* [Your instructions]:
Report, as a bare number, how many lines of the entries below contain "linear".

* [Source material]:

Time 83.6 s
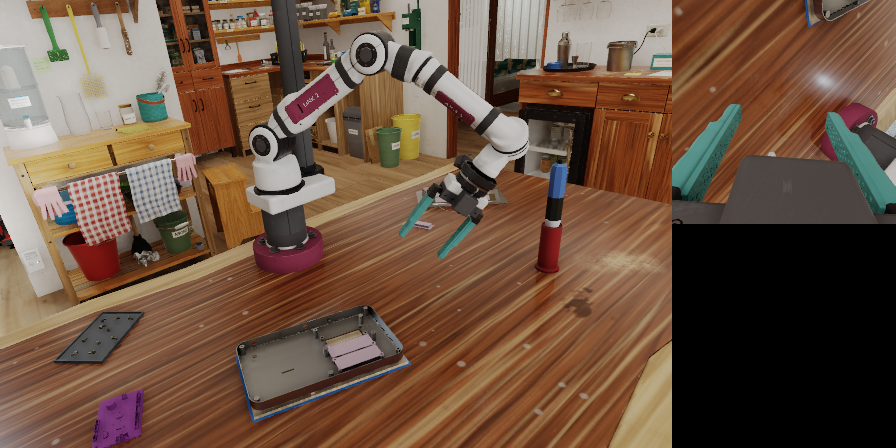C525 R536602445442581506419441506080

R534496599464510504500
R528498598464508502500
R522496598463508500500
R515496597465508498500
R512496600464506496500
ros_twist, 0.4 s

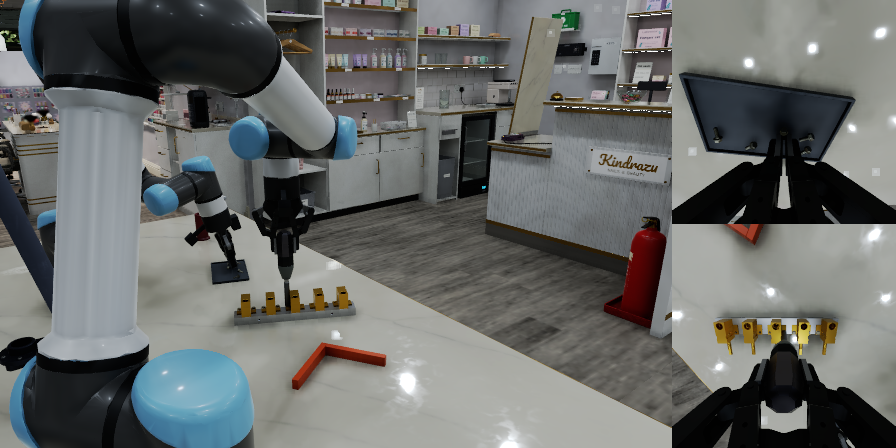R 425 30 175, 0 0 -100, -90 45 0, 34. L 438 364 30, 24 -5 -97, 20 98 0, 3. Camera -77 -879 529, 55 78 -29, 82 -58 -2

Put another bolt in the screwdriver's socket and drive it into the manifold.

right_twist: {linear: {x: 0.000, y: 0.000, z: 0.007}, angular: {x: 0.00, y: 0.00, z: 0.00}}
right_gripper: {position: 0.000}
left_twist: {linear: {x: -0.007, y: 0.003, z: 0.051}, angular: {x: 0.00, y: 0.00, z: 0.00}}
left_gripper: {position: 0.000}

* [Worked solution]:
2